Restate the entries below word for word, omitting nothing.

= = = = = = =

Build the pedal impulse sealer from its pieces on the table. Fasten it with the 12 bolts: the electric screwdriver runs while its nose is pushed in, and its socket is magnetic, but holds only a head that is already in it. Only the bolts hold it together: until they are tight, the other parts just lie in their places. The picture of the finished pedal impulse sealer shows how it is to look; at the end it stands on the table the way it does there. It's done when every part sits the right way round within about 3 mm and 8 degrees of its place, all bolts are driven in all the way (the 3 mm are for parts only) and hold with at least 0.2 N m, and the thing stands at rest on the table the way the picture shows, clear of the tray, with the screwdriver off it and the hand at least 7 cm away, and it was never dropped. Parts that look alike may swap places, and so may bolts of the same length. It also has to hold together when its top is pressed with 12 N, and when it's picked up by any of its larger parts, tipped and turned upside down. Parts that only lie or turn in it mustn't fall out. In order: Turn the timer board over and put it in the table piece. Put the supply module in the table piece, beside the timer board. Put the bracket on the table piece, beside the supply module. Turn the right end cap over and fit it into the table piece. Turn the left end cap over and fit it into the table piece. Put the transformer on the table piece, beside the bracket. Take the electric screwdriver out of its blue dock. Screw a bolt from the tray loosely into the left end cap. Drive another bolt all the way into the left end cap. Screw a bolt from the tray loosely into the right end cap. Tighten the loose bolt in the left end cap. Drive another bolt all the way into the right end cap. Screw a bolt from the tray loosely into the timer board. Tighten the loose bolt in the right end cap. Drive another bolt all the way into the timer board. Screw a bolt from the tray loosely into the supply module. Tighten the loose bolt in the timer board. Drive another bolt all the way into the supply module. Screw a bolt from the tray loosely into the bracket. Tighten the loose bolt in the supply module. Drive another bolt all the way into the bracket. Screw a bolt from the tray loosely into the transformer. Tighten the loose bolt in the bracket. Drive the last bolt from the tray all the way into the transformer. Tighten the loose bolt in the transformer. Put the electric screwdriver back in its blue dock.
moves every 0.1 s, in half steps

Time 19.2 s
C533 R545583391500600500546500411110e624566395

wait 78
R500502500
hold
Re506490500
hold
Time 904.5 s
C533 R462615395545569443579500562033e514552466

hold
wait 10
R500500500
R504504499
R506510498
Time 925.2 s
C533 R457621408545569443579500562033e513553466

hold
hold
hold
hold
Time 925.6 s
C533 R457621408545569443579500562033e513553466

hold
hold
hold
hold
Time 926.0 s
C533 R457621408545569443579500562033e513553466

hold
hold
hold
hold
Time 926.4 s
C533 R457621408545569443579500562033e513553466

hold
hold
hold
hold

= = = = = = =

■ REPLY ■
Build the pedal impulse sealer from its pieces on the table. Fasten it with the 12 bolts: the electric screwdriver runs while its nose is pushed in, and its socket is magnetic, but holds only a head that is already in it. Only the bolts hold it together: until they are tight, the other parts just lie in their places. The picture of the finished pedal impulse sealer shows how it is to look; at the end it stands on the table the way it does there. It's done when every part sits the right way round within about 3 mm and 8 degrees of its place, all bolts are driven in all the way (the 3 mm are for parts only) and hold with at least 0.2 N m, and the thing stands at rest on the table the way the picture shows, clear of the tray, with the screwdriver off it and the hand at least 7 cm away, and it was never dropped. Parts that look alike may swap places, and so may bolts of the same length. It also has to hold together when its top is pressed with 12 N, and when it's picked up by any of its larger parts, tipped and turned upside down. Parts that only lie or turn in it mustn't fall out. In order: Turn the timer board over and put it in the table piece. Put the supply module in the table piece, beside the timer board. Put the bracket on the table piece, beside the supply module. Turn the right end cap over and fit it into the table piece. Turn the left end cap over and fit it into the table piece. Put the transformer on the table piece, beside the bracket. Take the electric screwdriver out of its blue dock. Screw a bolt from the tray loosely into the left end cap. Drive another bolt all the way into the left end cap. Screw a bolt from the tray loosely into the right end cap. Tighten the loose bolt in the left end cap. Drive another bolt all the way into the right end cap. Screw a bolt from the tray loosely into the timer board. Tighten the loose bolt in the right end cap. Drive another bolt all the way into the timer board. Screw a bolt from the tray loosely into the supply module. Tighten the loose bolt in the timer board. Drive another bolt all the way into the supply module. Screw a bolt from the tray loosely into the bracket. Tighten the loose bolt in the supply module. Drive another bolt all the way into the bracket. Screw a bolt from the tray loosely into the transformer. Tighten the loose bolt in the bracket. Drive the last bolt from the tray all the way into the transformer. Tighten the loose bolt in the transformer. Put the electric screwdriver back in its blue dock.
moves every 0.1 s, in half steps

Time 19.2 s
C533 R545583391500600500546500411110e624566395

wait 78
R500502500
hold
Re506490500
hold
Time 904.5 s
C533 R462615395545569443579500562033e514552466

hold
wait 10
R500500500
R504504499
R506510498
Time 925.2 s
C533 R457621408545569443579500562033e513553466

hold
hold
hold
hold
Time 925.6 s
C533 R457621408545569443579500562033e513553466

hold
hold
hold
hold
Time 926.0 s
C533 R457621408545569443579500562033e513553466

hold
hold
hold
hold
Time 926.4 s
C533 R457621408545569443579500562033e513553466

hold
hold
hold
hold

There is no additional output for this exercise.